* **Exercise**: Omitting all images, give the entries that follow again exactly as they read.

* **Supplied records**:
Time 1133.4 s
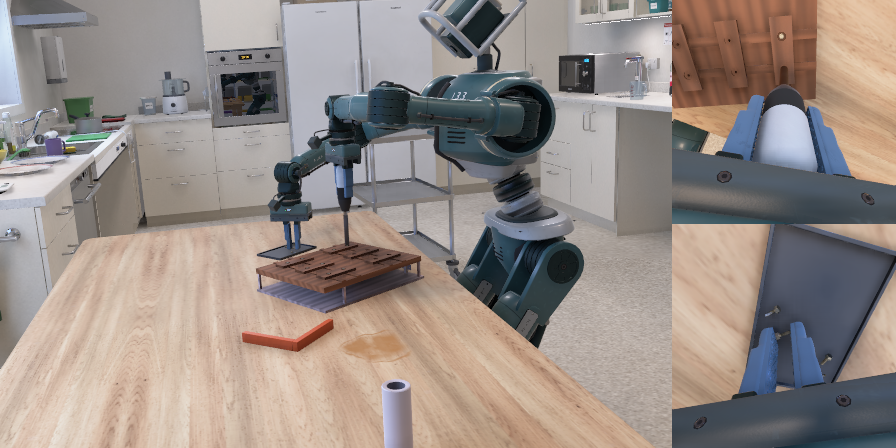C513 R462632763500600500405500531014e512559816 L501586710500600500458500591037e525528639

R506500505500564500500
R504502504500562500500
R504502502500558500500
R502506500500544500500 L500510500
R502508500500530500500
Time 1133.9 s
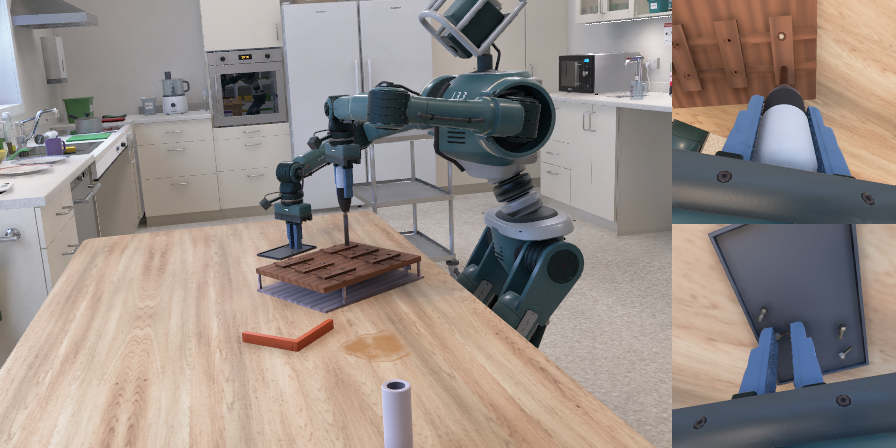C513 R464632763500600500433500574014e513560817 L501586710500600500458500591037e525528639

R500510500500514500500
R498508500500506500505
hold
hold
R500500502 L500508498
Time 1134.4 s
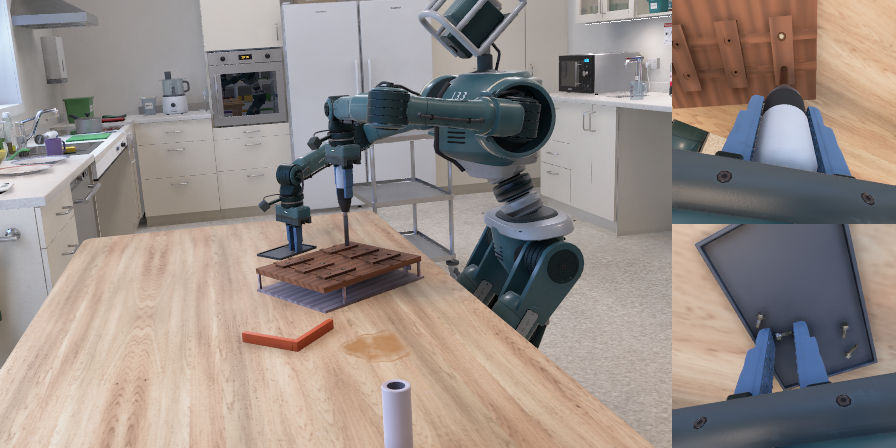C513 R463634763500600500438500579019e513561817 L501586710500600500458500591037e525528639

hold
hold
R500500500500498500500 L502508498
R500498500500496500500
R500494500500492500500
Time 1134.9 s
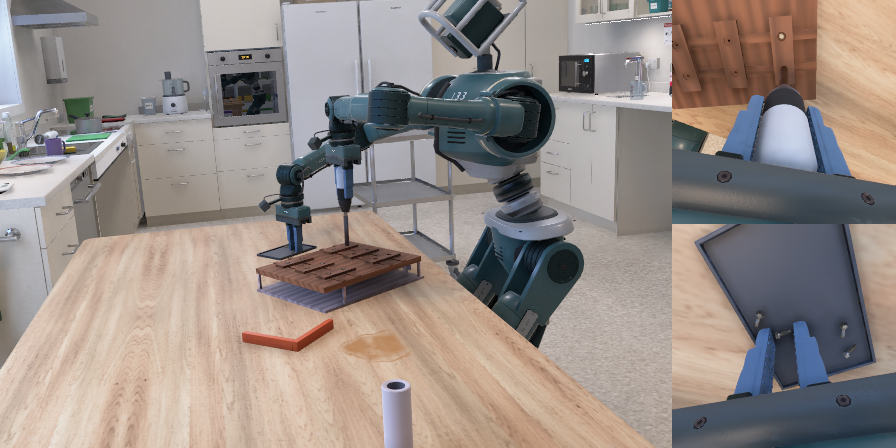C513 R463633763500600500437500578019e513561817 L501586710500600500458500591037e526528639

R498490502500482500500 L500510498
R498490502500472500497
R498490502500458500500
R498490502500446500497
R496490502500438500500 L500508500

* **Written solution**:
Time 1133.4 s
C513 R462632763500600500405500531014e512559816 L501586710500600500458500591037e525528639

R506500505500564500500
R504502504500562500500
R504502502500558500500
R502506500500544500500 L500510500
R502508500500530500500
Time 1133.9 s
C513 R464632763500600500433500574014e513560817 L501586710500600500458500591037e525528639

R500510500500514500500
R498508500500506500505
hold
hold
R500500502 L500508498
Time 1134.4 s
C513 R463634763500600500438500579019e513561817 L501586710500600500458500591037e525528639

hold
hold
R500500500500498500500 L502508498
R500498500500496500500
R500494500500492500500
Time 1134.9 s
C513 R463633763500600500437500578019e513561817 L501586710500600500458500591037e526528639

R498490502500482500500 L500510498
R498490502500472500497
R498490502500458500500
R498490502500446500497
R496490502500438500500 L500508500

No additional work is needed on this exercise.